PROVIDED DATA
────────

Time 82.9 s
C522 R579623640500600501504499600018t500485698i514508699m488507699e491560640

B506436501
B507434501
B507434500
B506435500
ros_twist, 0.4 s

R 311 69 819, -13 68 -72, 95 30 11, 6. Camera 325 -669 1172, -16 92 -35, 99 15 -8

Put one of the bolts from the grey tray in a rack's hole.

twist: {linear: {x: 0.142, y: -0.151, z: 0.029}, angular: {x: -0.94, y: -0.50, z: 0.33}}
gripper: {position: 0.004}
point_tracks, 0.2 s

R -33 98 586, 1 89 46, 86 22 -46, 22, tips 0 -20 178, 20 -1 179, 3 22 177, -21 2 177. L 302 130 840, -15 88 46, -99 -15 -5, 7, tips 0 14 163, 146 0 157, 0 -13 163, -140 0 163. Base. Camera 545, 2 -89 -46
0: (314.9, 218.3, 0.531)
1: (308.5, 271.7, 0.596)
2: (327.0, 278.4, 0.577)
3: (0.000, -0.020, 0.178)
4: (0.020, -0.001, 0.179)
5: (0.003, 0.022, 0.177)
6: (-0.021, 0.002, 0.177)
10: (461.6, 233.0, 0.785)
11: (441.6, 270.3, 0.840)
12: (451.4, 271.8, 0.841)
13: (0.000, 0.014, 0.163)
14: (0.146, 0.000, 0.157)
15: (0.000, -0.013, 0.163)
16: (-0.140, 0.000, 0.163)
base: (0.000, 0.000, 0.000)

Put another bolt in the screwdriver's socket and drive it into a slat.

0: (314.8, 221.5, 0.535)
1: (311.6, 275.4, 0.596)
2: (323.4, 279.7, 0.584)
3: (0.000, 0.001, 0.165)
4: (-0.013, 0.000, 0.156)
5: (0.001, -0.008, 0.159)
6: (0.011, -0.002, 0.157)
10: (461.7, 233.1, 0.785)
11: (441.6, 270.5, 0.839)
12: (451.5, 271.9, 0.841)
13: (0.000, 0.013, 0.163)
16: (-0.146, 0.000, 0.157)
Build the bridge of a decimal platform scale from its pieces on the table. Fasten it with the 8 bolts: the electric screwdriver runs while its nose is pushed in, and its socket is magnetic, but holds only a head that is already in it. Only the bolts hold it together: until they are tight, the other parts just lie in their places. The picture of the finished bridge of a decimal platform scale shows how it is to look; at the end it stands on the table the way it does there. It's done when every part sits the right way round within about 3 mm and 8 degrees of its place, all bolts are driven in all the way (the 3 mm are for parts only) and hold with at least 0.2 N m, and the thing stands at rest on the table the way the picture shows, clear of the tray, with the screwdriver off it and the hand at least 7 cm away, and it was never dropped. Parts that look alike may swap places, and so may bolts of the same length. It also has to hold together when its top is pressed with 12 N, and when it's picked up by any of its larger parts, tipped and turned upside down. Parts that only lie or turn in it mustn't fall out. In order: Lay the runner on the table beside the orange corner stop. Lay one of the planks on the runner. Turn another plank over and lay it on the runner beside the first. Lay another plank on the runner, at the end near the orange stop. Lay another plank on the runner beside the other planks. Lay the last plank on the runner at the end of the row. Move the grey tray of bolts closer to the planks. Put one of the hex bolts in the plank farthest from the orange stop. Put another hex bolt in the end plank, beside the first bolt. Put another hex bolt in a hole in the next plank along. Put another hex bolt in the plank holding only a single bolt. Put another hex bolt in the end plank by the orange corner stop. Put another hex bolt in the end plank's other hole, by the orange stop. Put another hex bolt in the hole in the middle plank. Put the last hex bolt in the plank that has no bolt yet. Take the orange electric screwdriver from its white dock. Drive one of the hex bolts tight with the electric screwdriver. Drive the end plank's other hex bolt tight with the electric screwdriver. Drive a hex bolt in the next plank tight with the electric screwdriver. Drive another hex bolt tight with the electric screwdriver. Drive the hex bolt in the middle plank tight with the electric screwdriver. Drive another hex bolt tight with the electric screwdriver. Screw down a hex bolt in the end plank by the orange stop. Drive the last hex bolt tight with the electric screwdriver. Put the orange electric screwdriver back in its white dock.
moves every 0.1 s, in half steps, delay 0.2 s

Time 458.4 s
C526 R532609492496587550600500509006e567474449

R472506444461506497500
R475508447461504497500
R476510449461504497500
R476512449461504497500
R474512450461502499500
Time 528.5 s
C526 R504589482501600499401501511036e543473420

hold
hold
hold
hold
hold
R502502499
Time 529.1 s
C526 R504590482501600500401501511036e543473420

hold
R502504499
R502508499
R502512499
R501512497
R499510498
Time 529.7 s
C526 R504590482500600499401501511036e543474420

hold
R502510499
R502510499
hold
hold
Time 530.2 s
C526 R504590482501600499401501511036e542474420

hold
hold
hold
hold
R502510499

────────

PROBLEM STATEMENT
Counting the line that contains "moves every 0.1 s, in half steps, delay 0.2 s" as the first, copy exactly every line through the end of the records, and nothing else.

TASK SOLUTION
moves every 0.1 s, in half steps, delay 0.2 s

Time 458.4 s
C526 R532609492496587550600500509006e567474449

R472506444461506497500
R475508447461504497500
R476510449461504497500
R476512449461504497500
R474512450461502499500
Time 528.5 s
C526 R504589482501600499401501511036e543473420

hold
hold
hold
hold
hold
R502502499
Time 529.1 s
C526 R504590482501600500401501511036e543473420

hold
R502504499
R502508499
R502512499
R501512497
R499510498
Time 529.7 s
C526 R504590482500600499401501511036e543474420

hold
R502510499
R502510499
hold
hold
Time 530.2 s
C526 R504590482501600499401501511036e542474420

hold
hold
hold
hold
R502510499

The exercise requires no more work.